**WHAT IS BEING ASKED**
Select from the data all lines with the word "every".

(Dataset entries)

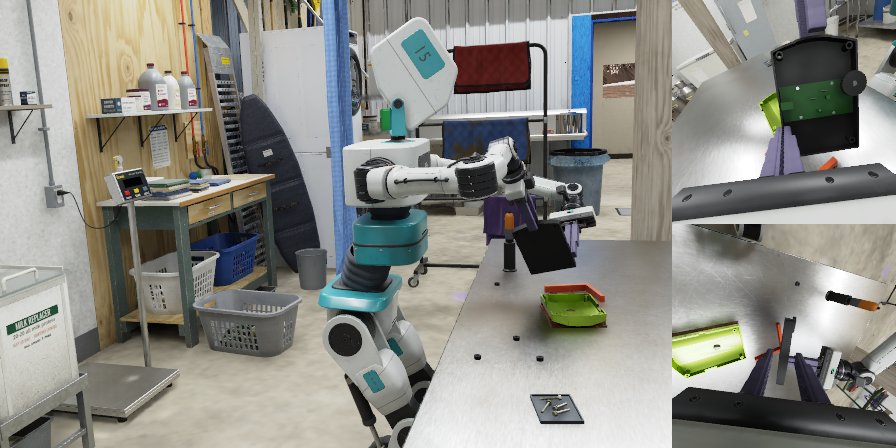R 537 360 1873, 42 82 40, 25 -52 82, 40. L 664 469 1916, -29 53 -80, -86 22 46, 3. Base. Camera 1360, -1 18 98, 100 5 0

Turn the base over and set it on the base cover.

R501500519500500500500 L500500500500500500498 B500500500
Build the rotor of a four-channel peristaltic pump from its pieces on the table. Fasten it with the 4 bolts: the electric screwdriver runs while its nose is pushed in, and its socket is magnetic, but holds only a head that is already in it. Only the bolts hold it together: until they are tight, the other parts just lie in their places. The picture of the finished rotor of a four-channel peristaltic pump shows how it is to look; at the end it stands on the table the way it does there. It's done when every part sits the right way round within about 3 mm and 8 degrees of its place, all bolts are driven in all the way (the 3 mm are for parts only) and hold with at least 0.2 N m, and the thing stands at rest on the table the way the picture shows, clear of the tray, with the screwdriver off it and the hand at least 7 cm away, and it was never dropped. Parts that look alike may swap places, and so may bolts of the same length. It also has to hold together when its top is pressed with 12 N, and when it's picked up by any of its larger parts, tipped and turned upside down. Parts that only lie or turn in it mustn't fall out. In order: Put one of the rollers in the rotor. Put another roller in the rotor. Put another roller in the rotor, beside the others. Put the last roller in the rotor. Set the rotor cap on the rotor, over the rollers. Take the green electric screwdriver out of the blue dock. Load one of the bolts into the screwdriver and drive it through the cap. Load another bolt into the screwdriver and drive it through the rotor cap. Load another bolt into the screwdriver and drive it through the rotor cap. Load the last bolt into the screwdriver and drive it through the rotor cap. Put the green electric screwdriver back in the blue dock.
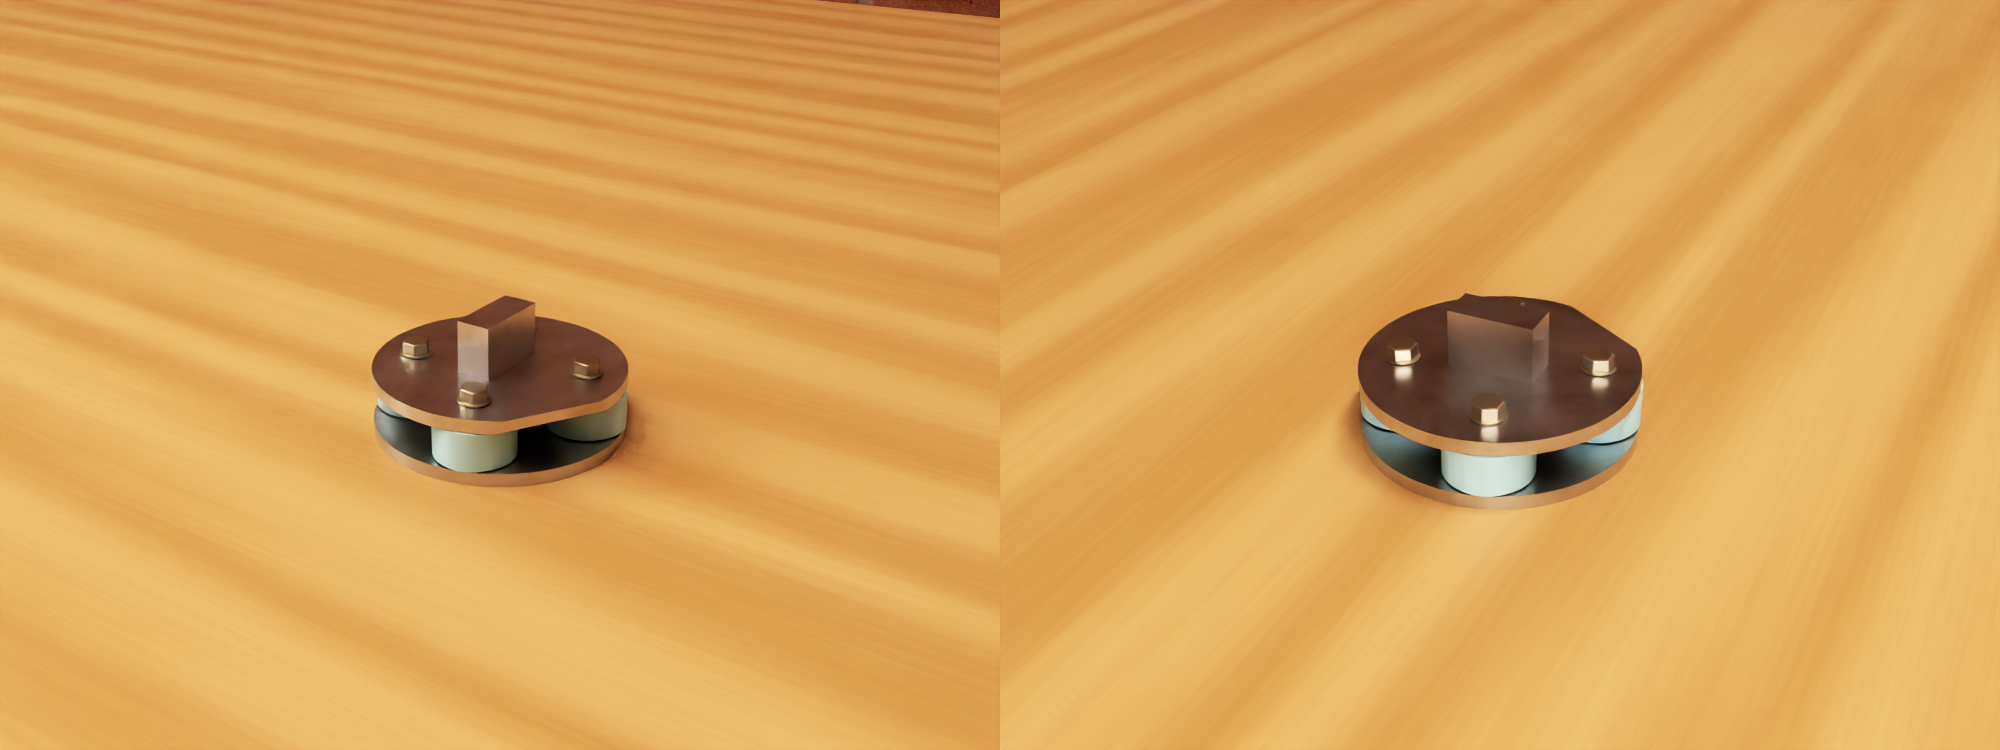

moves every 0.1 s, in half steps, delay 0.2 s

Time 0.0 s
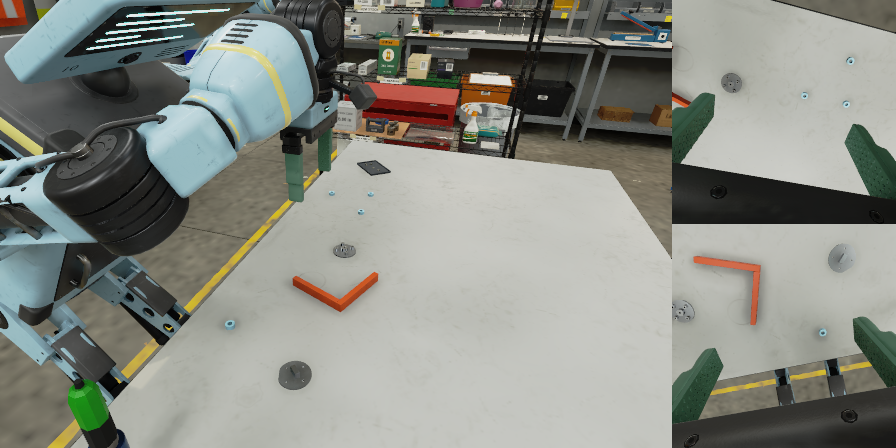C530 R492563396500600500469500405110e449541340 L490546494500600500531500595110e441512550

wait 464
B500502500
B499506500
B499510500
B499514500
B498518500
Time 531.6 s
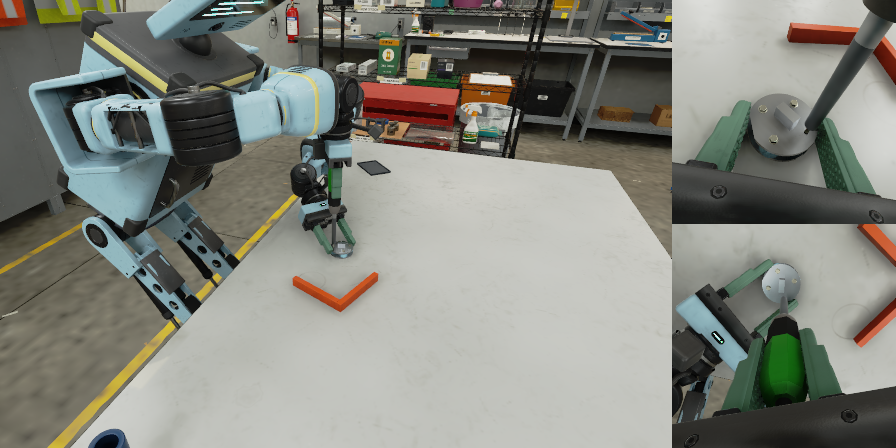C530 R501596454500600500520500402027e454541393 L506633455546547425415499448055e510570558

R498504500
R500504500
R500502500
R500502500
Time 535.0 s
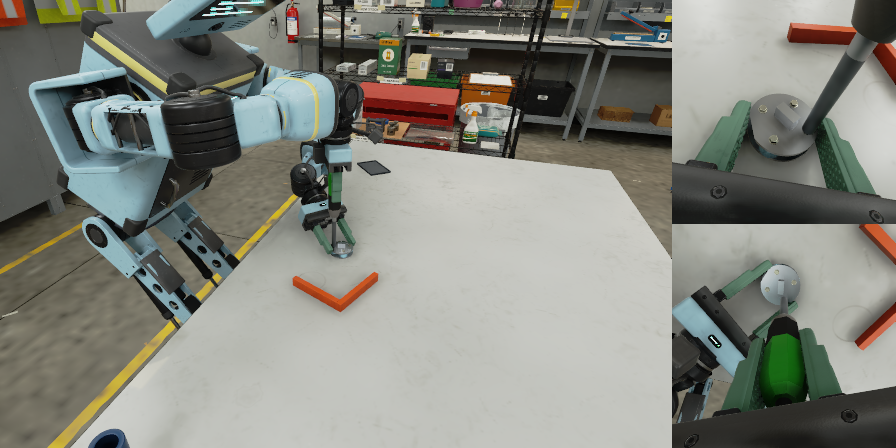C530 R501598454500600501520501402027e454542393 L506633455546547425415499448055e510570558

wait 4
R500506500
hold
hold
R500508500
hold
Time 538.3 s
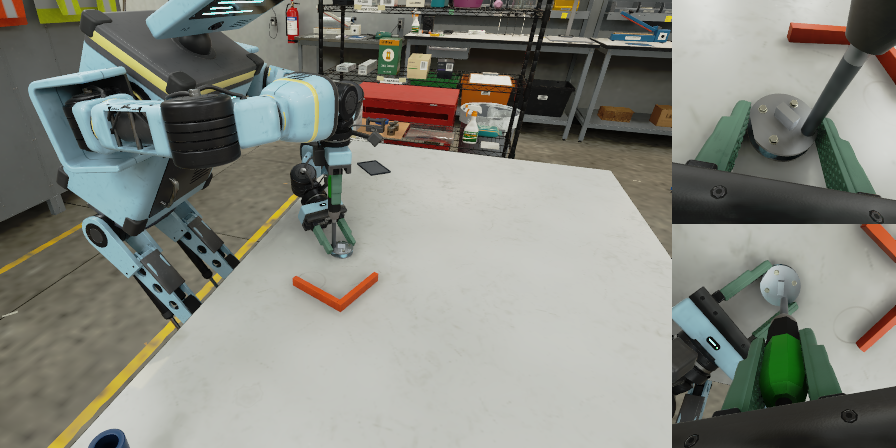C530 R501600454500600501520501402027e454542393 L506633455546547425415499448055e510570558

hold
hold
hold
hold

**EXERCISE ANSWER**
Build the rotor of a four-channel peristaltic pump from its pieces on the table. Fasten it with the 4 bolts: the electric screwdriver runs while its nose is pushed in, and its socket is magnetic, but holds only a head that is already in it. Only the bolts hold it together: until they are tight, the other parts just lie in their places. The picture of the finished rotor of a four-channel peristaltic pump shows how it is to look; at the end it stands on the table the way it does there. It's done when every part sits the right way round within about 3 mm and 8 degrees of its place, all bolts are driven in all the way (the 3 mm are for parts only) and hold with at least 0.2 N m, and the thing stands at rest on the table the way the picture shows, clear of the tray, with the screwdriver off it and the hand at least 7 cm away, and it was never dropped. Parts that look alike may swap places, and so may bolts of the same length. It also has to hold together when its top is pressed with 12 N, and when it's picked up by any of its larger parts, tipped and turned upside down. Parts that only lie or turn in it mustn't fall out. In order: Put one of the rollers in the rotor. Put another roller in the rotor. Put another roller in the rotor, beside the others. Put the last roller in the rotor. Set the rotor cap on the rotor, over the rollers. Take the green electric screwdriver out of the blue dock. Load one of the bolts into the screwdriver and drive it through the cap. Load another bolt into the screwdriver and drive it through the rotor cap. Load another bolt into the screwdriver and drive it through the rotor cap. Load the last bolt into the screwdriver and drive it through the rotor cap. Put the green electric screwdriver back in the blue dock.
moves every 0.1 s, in half steps, delay 0.2 s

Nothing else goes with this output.